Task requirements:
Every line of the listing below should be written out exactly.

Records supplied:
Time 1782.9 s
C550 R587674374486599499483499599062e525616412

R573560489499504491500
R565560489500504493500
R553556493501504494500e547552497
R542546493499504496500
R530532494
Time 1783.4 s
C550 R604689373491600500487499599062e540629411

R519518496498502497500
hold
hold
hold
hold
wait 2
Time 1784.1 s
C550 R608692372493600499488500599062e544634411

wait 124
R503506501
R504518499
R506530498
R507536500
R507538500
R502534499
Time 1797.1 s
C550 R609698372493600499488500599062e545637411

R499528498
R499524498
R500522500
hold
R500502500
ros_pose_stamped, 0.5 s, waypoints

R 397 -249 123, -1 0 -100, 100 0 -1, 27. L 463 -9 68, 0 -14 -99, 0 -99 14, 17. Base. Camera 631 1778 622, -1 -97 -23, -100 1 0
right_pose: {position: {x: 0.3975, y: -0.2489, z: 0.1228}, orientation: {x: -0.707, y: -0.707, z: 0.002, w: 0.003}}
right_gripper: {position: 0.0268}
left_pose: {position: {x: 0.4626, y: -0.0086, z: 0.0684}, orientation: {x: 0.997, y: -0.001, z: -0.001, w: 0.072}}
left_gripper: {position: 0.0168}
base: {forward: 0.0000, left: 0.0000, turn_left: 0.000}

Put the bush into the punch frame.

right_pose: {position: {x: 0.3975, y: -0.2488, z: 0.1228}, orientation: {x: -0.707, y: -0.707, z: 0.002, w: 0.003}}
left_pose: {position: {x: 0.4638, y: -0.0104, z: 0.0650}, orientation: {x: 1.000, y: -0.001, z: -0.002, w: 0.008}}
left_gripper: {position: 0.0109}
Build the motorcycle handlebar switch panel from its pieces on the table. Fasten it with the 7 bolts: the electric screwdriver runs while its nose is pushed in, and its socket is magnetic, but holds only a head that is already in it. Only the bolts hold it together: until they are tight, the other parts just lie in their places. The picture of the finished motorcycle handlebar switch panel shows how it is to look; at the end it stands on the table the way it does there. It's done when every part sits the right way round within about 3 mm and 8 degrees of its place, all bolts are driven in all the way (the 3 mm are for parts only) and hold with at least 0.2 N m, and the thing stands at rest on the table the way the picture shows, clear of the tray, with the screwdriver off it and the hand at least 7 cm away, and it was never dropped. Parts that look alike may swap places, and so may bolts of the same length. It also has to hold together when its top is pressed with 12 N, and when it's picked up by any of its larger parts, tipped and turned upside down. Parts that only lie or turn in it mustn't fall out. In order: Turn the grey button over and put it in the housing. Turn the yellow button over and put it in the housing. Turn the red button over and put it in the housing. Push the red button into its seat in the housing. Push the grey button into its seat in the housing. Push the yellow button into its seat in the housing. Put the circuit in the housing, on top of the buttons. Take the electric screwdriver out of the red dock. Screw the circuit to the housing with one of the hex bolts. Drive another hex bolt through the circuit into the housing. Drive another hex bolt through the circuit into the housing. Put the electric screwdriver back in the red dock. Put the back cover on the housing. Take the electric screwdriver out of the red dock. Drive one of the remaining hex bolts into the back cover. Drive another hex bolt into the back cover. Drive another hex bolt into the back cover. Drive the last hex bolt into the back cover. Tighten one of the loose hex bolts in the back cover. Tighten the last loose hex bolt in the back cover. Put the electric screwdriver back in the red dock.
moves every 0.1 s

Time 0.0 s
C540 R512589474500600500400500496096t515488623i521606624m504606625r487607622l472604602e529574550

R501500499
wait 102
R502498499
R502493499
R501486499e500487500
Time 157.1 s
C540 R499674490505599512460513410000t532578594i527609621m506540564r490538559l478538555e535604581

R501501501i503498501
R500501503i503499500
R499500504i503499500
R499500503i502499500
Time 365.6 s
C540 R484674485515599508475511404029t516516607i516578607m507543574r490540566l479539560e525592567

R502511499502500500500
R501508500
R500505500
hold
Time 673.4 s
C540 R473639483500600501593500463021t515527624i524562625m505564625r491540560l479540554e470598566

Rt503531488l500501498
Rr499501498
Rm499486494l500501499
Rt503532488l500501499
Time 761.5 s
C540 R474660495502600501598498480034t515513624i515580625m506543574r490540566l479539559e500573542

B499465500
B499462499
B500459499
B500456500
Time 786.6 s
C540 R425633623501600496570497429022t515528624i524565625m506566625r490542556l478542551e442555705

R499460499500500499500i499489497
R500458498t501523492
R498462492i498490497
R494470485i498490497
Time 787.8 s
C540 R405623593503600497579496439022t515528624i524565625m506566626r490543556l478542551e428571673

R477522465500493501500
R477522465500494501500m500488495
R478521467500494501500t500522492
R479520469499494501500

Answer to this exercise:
Time 1782.9 s
C550 R587674374486599499483499599062e525616412

R573560489499504491500
R565560489500504493500
R553556493501504494500e547552497
R542546493499504496500
R530532494
Time 1783.4 s
C550 R604689373491600500487499599062e540629411

R519518496498502497500
hold
hold
hold
hold
wait 2
Time 1784.1 s
C550 R608692372493600499488500599062e544634411

wait 124
R503506501
R504518499
R506530498
R507536500
R507538500
R502534499
Time 1797.1 s
C550 R609698372493600499488500599062e545637411

R499528498
R499524498
R500522500
hold
R500502500
ros_pose_stamped, 0.5 s, waypoints

R 397 -249 123, -1 0 -100, 100 0 -1, 27. L 463 -9 68, 0 -14 -99, 0 -99 14, 17. Base. Camera 631 1778 622, -1 -97 -23, -100 1 0
right_pose: {position: {x: 0.3975, y: -0.2489, z: 0.1228}, orientation: {x: -0.707, y: -0.707, z: 0.002, w: 0.003}}
right_gripper: {position: 0.0268}
left_pose: {position: {x: 0.4626, y: -0.0086, z: 0.0684}, orientation: {x: 0.997, y: -0.001, z: -0.001, w: 0.072}}
left_gripper: {position: 0.0168}
base: {forward: 0.0000, left: 0.0000, turn_left: 0.000}

Put the bush into the punch frame.

right_pose: {position: {x: 0.3975, y: -0.2488, z: 0.1228}, orientation: {x: -0.707, y: -0.707, z: 0.002, w: 0.003}}
left_pose: {position: {x: 0.4638, y: -0.0104, z: 0.0650}, orientation: {x: 1.000, y: -0.001, z: -0.002, w: 0.008}}
left_gripper: {position: 0.0109}
Build the motorcycle handlebar switch panel from its pieces on the table. Fasten it with the 7 bolts: the electric screwdriver runs while its nose is pushed in, and its socket is magnetic, but holds only a head that is already in it. Only the bolts hold it together: until they are tight, the other parts just lie in their places. The picture of the finished motorcycle handlebar switch panel shows how it is to look; at the end it stands on the table the way it does there. It's done when every part sits the right way round within about 3 mm and 8 degrees of its place, all bolts are driven in all the way (the 3 mm are for parts only) and hold with at least 0.2 N m, and the thing stands at rest on the table the way the picture shows, clear of the tray, with the screwdriver off it and the hand at least 7 cm away, and it was never dropped. Parts that look alike may swap places, and so may bolts of the same length. It also has to hold together when its top is pressed with 12 N, and when it's picked up by any of its larger parts, tipped and turned upside down. Parts that only lie or turn in it mustn't fall out. In order: Turn the grey button over and put it in the housing. Turn the yellow button over and put it in the housing. Turn the red button over and put it in the housing. Push the red button into its seat in the housing. Push the grey button into its seat in the housing. Push the yellow button into its seat in the housing. Put the circuit in the housing, on top of the buttons. Take the electric screwdriver out of the red dock. Screw the circuit to the housing with one of the hex bolts. Drive another hex bolt through the circuit into the housing. Drive another hex bolt through the circuit into the housing. Put the electric screwdriver back in the red dock. Put the back cover on the housing. Take the electric screwdriver out of the red dock. Drive one of the remaining hex bolts into the back cover. Drive another hex bolt into the back cover. Drive another hex bolt into the back cover. Drive the last hex bolt into the back cover. Tighten one of the loose hex bolts in the back cover. Tighten the last loose hex bolt in the back cover. Put the electric screwdriver back in the red dock.
moves every 0.1 s

Time 0.0 s
C540 R512589474500600500400500496096t515488623i521606624m504606625r487607622l472604602e529574550

R501500499
wait 102
R502498499
R502493499
R501486499e500487500
Time 157.1 s
C540 R499674490505599512460513410000t532578594i527609621m506540564r490538559l478538555e535604581

R501501501i503498501
R500501503i503499500
R499500504i503499500
R499500503i502499500
Time 365.6 s
C540 R484674485515599508475511404029t516516607i516578607m507543574r490540566l479539560e525592567

R502511499502500500500
R501508500
R500505500
hold
Time 673.4 s
C540 R473639483500600501593500463021t515527624i524562625m505564625r491540560l479540554e470598566

Rt503531488l500501498
Rr499501498
Rm499486494l500501499
Rt503532488l500501499
Time 761.5 s
C540 R474660495502600501598498480034t515513624i515580625m506543574r490540566l479539559e500573542

B499465500
B499462499
B500459499
B500456500
Time 786.6 s
C540 R425633623501600496570497429022t515528624i524565625m506566625r490542556l478542551e442555705

R499460499500500499500i499489497
R500458498t501523492
R498462492i498490497
R494470485i498490497
Time 787.8 s
C540 R405623593503600497579496439022t515528624i524565625m506566626r490543556l478542551e428571673

R477522465500493501500
R477522465500494501500m500488495
R478521467500494501500t500522492
R479520469499494501500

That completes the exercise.